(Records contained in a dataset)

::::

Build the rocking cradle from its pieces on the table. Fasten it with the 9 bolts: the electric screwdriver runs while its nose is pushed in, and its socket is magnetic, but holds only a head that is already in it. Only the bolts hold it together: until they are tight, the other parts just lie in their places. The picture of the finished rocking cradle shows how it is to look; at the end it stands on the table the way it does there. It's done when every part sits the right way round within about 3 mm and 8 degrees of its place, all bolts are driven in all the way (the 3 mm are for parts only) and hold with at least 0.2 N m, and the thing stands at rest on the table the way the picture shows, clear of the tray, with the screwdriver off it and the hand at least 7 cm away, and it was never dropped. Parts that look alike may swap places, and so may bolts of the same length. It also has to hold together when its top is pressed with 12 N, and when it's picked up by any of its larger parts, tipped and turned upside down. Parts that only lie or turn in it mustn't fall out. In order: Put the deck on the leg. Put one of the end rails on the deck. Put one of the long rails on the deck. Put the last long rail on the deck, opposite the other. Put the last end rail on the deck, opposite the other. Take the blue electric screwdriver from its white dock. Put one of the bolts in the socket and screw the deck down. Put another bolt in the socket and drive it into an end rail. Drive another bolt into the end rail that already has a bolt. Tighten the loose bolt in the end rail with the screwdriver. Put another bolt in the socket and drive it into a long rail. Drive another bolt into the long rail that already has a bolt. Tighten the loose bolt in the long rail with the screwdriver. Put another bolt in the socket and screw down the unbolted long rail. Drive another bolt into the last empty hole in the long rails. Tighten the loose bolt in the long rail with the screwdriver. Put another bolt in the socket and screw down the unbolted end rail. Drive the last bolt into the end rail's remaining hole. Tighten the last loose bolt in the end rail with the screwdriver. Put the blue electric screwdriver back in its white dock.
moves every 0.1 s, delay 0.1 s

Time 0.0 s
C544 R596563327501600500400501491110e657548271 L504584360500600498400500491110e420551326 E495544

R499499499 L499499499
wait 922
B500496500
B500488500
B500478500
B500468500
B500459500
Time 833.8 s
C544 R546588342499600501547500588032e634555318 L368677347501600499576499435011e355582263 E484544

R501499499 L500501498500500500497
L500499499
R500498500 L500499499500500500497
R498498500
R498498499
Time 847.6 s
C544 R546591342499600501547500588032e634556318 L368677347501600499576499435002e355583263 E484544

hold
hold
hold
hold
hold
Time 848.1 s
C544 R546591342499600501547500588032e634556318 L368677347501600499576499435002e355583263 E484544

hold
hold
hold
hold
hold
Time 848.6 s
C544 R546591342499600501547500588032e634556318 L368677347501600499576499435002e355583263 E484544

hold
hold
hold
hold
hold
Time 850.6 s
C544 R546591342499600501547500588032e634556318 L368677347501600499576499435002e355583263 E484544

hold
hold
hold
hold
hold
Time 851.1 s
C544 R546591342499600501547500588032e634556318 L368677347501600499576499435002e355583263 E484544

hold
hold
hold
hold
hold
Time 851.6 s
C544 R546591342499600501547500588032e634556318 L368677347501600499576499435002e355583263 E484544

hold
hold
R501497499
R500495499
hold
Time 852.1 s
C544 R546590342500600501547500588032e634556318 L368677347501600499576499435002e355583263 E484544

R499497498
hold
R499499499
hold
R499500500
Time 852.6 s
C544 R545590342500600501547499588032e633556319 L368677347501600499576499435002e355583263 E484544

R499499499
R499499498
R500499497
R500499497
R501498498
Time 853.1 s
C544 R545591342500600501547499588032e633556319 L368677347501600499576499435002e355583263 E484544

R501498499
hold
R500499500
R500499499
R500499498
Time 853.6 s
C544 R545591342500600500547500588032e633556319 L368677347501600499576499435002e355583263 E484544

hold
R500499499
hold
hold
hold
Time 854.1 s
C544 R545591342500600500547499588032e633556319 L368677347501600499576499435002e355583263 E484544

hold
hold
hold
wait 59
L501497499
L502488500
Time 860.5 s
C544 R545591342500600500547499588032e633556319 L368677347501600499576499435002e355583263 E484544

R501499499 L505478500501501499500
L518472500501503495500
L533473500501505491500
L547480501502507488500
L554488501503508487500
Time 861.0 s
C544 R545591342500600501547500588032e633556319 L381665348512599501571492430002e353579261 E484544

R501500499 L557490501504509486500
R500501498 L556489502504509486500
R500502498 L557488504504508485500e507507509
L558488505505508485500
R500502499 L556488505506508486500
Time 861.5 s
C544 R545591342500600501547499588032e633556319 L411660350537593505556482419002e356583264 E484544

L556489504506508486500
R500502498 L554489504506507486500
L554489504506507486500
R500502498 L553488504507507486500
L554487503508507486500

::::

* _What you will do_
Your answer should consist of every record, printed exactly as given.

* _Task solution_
Build the rocking cradle from its pieces on the table. Fasten it with the 9 bolts: the electric screwdriver runs while its nose is pushed in, and its socket is magnetic, but holds only a head that is already in it. Only the bolts hold it together: until they are tight, the other parts just lie in their places. The picture of the finished rocking cradle shows how it is to look; at the end it stands on the table the way it does there. It's done when every part sits the right way round within about 3 mm and 8 degrees of its place, all bolts are driven in all the way (the 3 mm are for parts only) and hold with at least 0.2 N m, and the thing stands at rest on the table the way the picture shows, clear of the tray, with the screwdriver off it and the hand at least 7 cm away, and it was never dropped. Parts that look alike may swap places, and so may bolts of the same length. It also has to hold together when its top is pressed with 12 N, and when it's picked up by any of its larger parts, tipped and turned upside down. Parts that only lie or turn in it mustn't fall out. In order: Put the deck on the leg. Put one of the end rails on the deck. Put one of the long rails on the deck. Put the last long rail on the deck, opposite the other. Put the last end rail on the deck, opposite the other. Take the blue electric screwdriver from its white dock. Put one of the bolts in the socket and screw the deck down. Put another bolt in the socket and drive it into an end rail. Drive another bolt into the end rail that already has a bolt. Tighten the loose bolt in the end rail with the screwdriver. Put another bolt in the socket and drive it into a long rail. Drive another bolt into the long rail that already has a bolt. Tighten the loose bolt in the long rail with the screwdriver. Put another bolt in the socket and screw down the unbolted long rail. Drive another bolt into the last empty hole in the long rails. Tighten the loose bolt in the long rail with the screwdriver. Put another bolt in the socket and screw down the unbolted end rail. Drive the last bolt into the end rail's remaining hole. Tighten the last loose bolt in the end rail with the screwdriver. Put the blue electric screwdriver back in its white dock.
moves every 0.1 s, delay 0.1 s

Time 0.0 s
C544 R596563327501600500400501491110e657548271 L504584360500600498400500491110e420551326 E495544

R499499499 L499499499
wait 922
B500496500
B500488500
B500478500
B500468500
B500459500
Time 833.8 s
C544 R546588342499600501547500588032e634555318 L368677347501600499576499435011e355582263 E484544

R501499499 L500501498500500500497
L500499499
R500498500 L500499499500500500497
R498498500
R498498499
Time 847.6 s
C544 R546591342499600501547500588032e634556318 L368677347501600499576499435002e355583263 E484544

hold
hold
hold
hold
hold
Time 848.1 s
C544 R546591342499600501547500588032e634556318 L368677347501600499576499435002e355583263 E484544

hold
hold
hold
hold
hold
Time 848.6 s
C544 R546591342499600501547500588032e634556318 L368677347501600499576499435002e355583263 E484544

hold
hold
hold
hold
hold
Time 850.6 s
C544 R546591342499600501547500588032e634556318 L368677347501600499576499435002e355583263 E484544

hold
hold
hold
hold
hold
Time 851.1 s
C544 R546591342499600501547500588032e634556318 L368677347501600499576499435002e355583263 E484544

hold
hold
hold
hold
hold
Time 851.6 s
C544 R546591342499600501547500588032e634556318 L368677347501600499576499435002e355583263 E484544

hold
hold
R501497499
R500495499
hold
Time 852.1 s
C544 R546590342500600501547500588032e634556318 L368677347501600499576499435002e355583263 E484544

R499497498
hold
R499499499
hold
R499500500
Time 852.6 s
C544 R545590342500600501547499588032e633556319 L368677347501600499576499435002e355583263 E484544

R499499499
R499499498
R500499497
R500499497
R501498498
Time 853.1 s
C544 R545591342500600501547499588032e633556319 L368677347501600499576499435002e355583263 E484544

R501498499
hold
R500499500
R500499499
R500499498
Time 853.6 s
C544 R545591342500600500547500588032e633556319 L368677347501600499576499435002e355583263 E484544

hold
R500499499
hold
hold
hold
Time 854.1 s
C544 R545591342500600500547499588032e633556319 L368677347501600499576499435002e355583263 E484544

hold
hold
hold
wait 59
L501497499
L502488500
Time 860.5 s
C544 R545591342500600500547499588032e633556319 L368677347501600499576499435002e355583263 E484544

R501499499 L505478500501501499500
L518472500501503495500
L533473500501505491500
L547480501502507488500
L554488501503508487500
Time 861.0 s
C544 R545591342500600501547500588032e633556319 L381665348512599501571492430002e353579261 E484544

R501500499 L557490501504509486500
R500501498 L556489502504509486500
R500502498 L557488504504508485500e507507509
L558488505505508485500
R500502499 L556488505506508486500
Time 861.5 s
C544 R545591342500600501547499588032e633556319 L411660350537593505556482419002e356583264 E484544

L556489504506508486500
R500502498 L554489504506507486500
L554489504506507486500
R500502498 L553488504507507486500
L554487503508507486500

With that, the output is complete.